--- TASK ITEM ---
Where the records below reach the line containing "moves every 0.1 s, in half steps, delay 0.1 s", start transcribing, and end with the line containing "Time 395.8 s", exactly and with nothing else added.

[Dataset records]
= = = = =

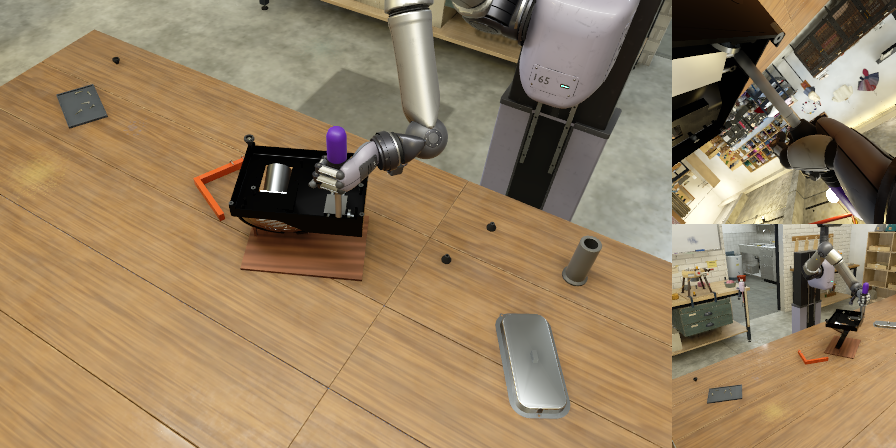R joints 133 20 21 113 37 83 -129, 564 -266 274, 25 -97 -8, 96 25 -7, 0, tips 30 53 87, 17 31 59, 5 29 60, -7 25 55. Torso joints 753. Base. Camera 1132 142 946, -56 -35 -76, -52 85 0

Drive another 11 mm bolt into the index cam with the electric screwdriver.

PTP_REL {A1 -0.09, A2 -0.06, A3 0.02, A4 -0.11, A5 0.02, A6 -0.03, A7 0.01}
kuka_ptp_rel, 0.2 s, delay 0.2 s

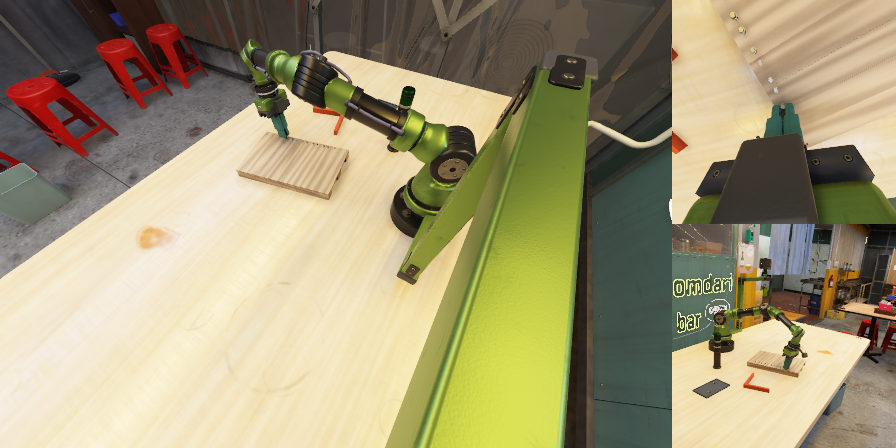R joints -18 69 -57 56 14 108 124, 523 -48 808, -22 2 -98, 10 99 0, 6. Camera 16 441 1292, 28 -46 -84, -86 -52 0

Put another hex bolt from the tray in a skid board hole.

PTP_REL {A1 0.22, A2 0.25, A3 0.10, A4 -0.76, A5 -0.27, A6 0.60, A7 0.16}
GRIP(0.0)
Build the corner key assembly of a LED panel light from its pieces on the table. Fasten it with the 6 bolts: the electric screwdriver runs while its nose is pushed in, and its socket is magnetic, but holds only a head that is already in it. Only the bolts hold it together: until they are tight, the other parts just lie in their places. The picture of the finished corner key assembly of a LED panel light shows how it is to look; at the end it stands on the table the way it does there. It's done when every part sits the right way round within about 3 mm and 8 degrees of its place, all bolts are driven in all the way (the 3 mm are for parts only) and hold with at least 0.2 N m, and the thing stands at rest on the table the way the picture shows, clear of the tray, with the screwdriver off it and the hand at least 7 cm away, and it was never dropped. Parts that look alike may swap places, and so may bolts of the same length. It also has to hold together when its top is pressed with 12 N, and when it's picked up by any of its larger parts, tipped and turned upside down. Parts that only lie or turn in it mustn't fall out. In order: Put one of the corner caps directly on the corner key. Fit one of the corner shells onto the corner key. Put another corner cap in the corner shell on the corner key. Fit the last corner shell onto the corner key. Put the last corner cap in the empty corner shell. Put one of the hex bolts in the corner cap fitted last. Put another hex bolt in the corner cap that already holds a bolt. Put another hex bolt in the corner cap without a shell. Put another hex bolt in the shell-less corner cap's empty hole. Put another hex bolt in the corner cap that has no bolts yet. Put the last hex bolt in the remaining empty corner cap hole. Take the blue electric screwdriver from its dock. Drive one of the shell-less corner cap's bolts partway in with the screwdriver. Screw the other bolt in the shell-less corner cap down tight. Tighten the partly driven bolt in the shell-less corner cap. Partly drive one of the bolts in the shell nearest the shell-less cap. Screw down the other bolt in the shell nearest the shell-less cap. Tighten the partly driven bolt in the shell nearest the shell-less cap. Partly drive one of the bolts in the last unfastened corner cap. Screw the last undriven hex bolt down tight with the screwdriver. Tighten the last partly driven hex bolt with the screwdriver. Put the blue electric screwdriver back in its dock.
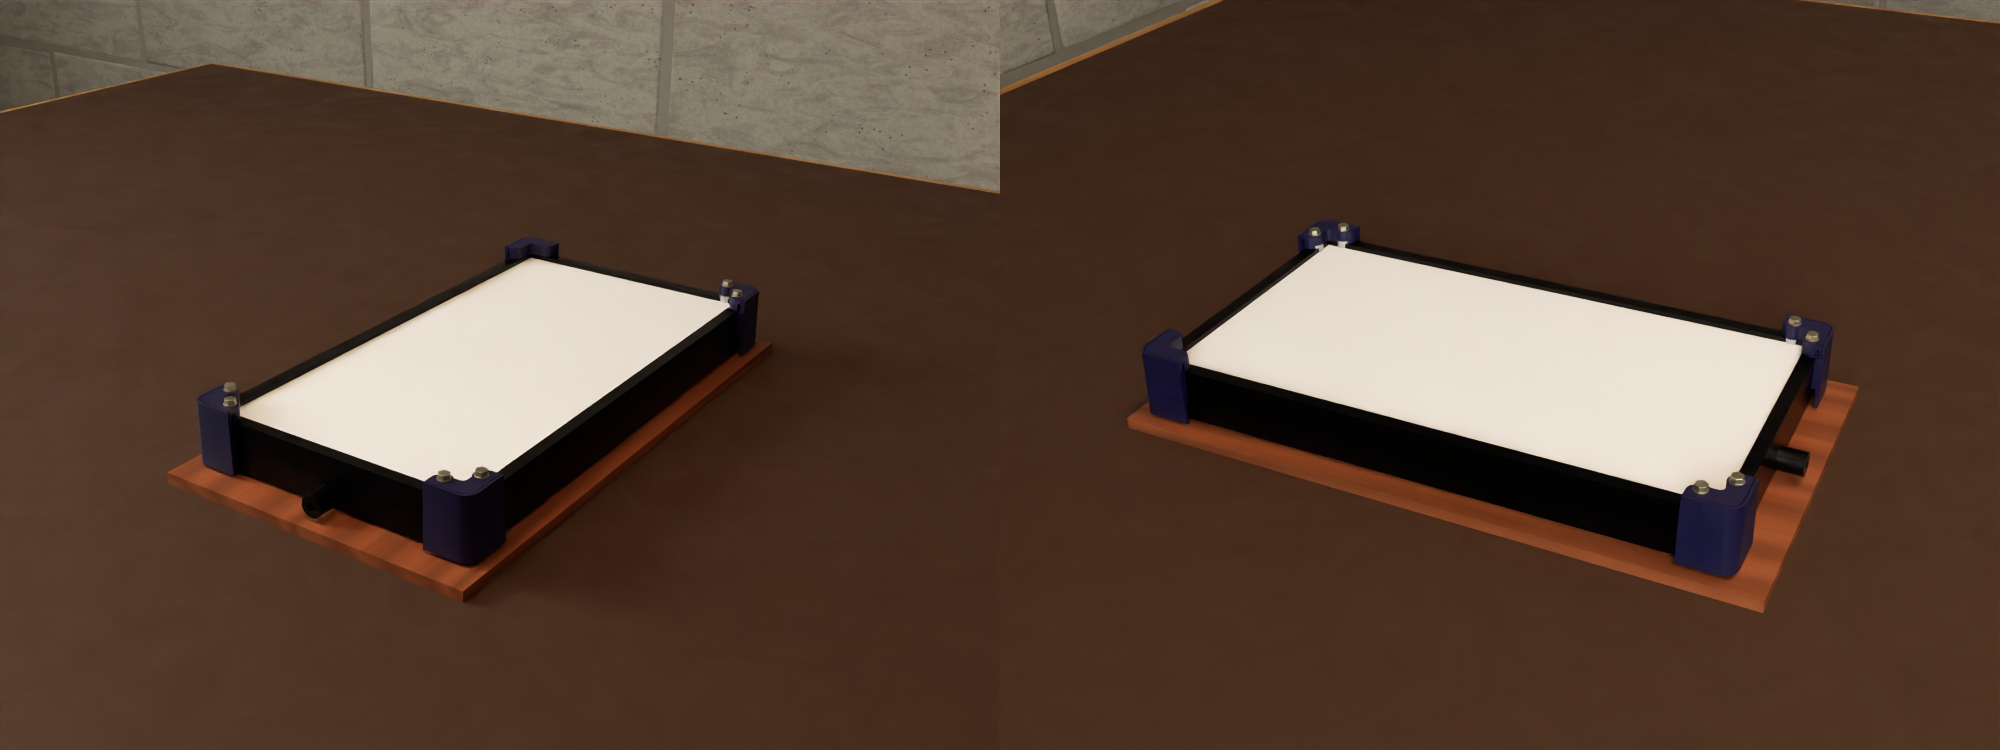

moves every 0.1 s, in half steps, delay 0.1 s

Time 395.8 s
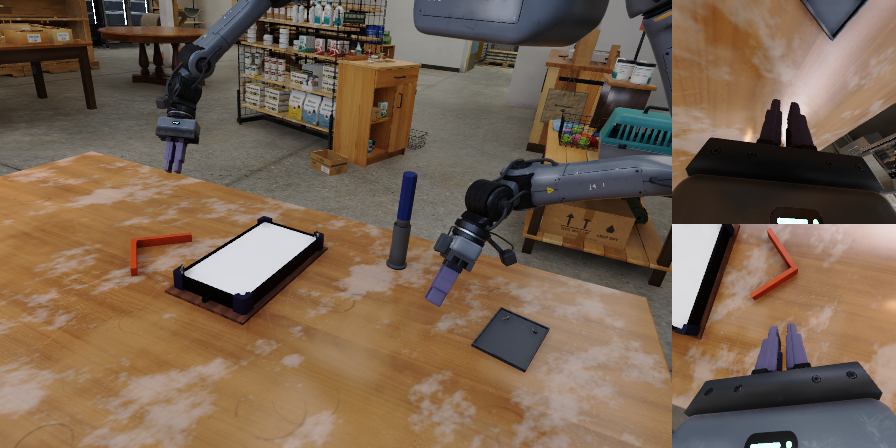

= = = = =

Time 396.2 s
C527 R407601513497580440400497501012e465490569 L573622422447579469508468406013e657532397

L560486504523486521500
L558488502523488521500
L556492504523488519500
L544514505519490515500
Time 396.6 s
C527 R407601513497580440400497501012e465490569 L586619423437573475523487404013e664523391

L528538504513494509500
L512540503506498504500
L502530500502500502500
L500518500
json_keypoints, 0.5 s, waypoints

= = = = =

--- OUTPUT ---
moves every 0.1 s, in half steps, delay 0.1 s

Time 395.8 s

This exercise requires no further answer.